本文研究目的在於應用氣壓隔震原理，設計一自行車氣壓式避震座桿。不同於一般避震座桿處在於其內部封存高壓氮氣，以氣體彈簧取代彈性係數固定之鋼線彈簧；此外座桿內設有節流孔道，當避震座桿運動時，氣體於節流孔道內流動產生氣阻，以達吸震緩衝之效果。再透過數學模型之建立及電腦模擬得到避震器性能曲線，以降低自然頻率下路面傳至座墊運動量為目標，進而決定各設計參數規格。
本文最後，藉由避震器測試實驗台以及自行車避震測試台的建構，分別將油氣混合式避震座桿以及本文設計之氣壓式避震座桿置入傳統自行車架，將實際量測結果與模擬結果互做印證及比較，以完成本文所設計氣壓式避震座桿之測試與研究。

The purpose of this research is applying the principle of pneumatic vibration isolator to design an air suspension seat post. Different from the ordinary, the air suspension seat post is sealed in high pressure nitrogen in order to replace the copper wire spring whose coefficient of elasticity is constant with the air spring. When the air suspension seat post works, gas flows in the inside narrow orifice and causes resistance to obtain the effect of absorbing the shock.
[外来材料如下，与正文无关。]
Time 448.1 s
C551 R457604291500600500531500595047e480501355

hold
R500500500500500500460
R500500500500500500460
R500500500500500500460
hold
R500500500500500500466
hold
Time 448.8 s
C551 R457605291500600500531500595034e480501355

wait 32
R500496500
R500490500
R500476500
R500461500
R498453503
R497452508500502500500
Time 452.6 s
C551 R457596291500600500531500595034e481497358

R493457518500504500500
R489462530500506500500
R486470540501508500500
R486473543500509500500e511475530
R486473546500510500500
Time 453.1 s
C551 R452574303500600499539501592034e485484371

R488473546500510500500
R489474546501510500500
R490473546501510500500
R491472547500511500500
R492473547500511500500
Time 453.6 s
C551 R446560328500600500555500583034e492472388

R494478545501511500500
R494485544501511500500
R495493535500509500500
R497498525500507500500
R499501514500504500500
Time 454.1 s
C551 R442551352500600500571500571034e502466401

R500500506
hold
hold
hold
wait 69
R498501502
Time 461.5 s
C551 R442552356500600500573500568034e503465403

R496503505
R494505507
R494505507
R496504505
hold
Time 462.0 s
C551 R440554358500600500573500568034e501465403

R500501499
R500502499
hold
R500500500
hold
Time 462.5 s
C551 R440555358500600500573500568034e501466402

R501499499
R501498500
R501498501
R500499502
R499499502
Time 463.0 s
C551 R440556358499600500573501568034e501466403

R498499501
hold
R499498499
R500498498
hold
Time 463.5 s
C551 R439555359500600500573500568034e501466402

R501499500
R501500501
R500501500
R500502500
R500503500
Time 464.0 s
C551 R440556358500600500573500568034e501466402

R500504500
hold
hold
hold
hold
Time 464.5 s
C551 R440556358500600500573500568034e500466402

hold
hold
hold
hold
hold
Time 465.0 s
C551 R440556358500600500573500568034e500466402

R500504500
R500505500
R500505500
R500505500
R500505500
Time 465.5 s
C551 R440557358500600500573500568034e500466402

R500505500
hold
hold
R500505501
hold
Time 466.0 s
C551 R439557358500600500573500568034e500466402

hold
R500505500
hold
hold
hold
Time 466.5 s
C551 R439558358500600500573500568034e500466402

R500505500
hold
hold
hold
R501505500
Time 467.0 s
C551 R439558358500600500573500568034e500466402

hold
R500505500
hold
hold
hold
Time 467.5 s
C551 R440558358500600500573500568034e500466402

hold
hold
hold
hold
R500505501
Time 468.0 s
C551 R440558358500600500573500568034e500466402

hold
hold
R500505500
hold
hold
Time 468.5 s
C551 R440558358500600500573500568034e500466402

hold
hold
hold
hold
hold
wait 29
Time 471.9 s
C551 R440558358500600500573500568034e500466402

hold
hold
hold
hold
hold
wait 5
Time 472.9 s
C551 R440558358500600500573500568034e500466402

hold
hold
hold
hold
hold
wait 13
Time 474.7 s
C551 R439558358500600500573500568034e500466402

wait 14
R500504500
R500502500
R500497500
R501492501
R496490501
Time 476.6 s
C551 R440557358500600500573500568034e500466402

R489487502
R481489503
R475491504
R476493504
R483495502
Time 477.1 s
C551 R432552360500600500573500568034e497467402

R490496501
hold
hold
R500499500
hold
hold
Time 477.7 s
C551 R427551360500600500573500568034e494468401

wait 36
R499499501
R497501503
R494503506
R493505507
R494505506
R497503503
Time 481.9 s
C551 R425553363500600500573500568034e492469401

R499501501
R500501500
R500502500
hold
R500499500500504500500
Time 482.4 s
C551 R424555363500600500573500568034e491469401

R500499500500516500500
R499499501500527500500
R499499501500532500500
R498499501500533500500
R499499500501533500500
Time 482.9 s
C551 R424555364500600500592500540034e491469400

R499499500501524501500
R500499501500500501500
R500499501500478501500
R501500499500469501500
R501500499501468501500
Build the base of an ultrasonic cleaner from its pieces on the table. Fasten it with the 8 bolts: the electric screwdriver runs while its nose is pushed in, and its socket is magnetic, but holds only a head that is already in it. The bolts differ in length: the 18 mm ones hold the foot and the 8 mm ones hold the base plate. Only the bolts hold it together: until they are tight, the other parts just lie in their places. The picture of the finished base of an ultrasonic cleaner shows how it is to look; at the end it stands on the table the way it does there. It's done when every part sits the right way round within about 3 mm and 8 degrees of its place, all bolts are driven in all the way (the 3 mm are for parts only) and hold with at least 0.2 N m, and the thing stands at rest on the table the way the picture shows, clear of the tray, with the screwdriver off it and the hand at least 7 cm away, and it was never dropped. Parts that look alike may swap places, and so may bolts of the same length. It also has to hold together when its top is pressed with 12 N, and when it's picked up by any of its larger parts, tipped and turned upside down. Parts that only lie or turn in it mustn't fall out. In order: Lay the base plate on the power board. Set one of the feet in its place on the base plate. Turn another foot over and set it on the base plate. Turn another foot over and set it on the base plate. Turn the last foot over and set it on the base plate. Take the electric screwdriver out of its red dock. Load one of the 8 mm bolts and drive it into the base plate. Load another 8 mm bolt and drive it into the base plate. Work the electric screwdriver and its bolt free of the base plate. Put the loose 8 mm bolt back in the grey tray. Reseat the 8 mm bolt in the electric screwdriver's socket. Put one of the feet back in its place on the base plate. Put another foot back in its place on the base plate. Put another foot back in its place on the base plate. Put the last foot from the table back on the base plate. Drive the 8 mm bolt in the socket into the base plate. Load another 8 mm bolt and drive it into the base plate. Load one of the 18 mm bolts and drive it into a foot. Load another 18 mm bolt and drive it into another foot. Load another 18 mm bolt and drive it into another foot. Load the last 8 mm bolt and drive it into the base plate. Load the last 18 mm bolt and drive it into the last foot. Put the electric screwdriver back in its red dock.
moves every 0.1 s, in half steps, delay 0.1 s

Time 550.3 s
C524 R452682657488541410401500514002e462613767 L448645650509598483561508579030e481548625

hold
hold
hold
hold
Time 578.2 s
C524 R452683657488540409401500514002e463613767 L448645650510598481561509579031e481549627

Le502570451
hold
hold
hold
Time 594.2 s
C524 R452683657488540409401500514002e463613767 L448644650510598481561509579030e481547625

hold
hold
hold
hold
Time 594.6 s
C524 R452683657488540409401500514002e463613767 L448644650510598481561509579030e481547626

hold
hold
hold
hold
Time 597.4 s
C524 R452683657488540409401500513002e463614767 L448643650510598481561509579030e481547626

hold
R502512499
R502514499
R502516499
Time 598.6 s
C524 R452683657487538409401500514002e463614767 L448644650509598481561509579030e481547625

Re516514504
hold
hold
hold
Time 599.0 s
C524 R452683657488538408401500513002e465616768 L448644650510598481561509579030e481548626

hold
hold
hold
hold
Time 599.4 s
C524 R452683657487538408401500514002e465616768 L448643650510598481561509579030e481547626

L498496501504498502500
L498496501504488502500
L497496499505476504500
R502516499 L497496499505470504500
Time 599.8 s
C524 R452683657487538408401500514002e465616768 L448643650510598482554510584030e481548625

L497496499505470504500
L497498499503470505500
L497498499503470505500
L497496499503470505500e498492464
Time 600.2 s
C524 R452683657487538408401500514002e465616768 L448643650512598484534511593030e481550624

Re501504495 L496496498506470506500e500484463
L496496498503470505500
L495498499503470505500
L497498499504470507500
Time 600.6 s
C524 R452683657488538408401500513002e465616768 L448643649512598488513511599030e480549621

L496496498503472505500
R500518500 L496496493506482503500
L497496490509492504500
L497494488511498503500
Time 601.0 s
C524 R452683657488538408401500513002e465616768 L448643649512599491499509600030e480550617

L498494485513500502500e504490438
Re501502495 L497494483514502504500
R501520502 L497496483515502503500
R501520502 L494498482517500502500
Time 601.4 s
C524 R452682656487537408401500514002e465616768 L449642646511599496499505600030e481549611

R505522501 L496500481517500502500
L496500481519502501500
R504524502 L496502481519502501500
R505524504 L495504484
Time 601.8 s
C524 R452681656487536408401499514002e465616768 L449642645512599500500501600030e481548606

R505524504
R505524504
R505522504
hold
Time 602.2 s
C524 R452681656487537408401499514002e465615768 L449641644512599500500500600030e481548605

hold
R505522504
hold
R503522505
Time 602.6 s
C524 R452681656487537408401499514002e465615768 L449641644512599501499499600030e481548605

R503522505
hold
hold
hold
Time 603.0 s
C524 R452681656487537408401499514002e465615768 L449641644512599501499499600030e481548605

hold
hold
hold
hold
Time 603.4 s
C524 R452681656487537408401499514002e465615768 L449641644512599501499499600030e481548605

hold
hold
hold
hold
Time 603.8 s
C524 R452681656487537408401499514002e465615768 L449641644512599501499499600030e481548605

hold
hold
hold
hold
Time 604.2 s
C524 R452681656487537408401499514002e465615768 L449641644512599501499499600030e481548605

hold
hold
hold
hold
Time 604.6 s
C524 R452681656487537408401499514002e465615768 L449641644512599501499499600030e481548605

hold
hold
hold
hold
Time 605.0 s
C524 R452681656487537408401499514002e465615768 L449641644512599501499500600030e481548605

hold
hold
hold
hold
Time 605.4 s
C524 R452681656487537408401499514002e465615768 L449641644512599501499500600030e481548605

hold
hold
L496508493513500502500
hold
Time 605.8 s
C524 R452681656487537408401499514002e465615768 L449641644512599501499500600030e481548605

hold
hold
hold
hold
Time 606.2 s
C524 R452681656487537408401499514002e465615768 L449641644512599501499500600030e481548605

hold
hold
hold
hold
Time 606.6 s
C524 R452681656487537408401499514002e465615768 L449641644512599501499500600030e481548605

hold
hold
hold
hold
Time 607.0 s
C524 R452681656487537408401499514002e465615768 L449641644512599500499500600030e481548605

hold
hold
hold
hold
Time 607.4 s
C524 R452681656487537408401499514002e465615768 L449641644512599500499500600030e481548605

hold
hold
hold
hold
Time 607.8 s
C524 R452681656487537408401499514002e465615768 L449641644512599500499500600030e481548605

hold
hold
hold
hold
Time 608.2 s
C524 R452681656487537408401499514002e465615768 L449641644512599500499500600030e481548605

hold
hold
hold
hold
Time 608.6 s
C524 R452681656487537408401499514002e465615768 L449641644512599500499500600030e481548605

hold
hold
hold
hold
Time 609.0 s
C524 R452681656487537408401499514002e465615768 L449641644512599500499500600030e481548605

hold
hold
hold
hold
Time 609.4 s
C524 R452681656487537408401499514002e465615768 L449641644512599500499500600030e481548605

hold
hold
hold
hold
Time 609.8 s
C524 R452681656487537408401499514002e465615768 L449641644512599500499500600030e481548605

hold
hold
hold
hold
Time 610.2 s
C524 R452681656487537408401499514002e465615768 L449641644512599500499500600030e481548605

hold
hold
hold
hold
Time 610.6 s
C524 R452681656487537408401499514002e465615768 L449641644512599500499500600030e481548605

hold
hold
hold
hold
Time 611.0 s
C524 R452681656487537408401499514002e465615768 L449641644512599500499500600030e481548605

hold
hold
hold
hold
Furthermore, through the setting-up of the mathematics model and the computer simulation to get the shock absorber characteristic curve, for the purpose of reducing the amount of exercise of the seat at natural frequency which is transmitted from the road surface, and then determine every design parameter specification.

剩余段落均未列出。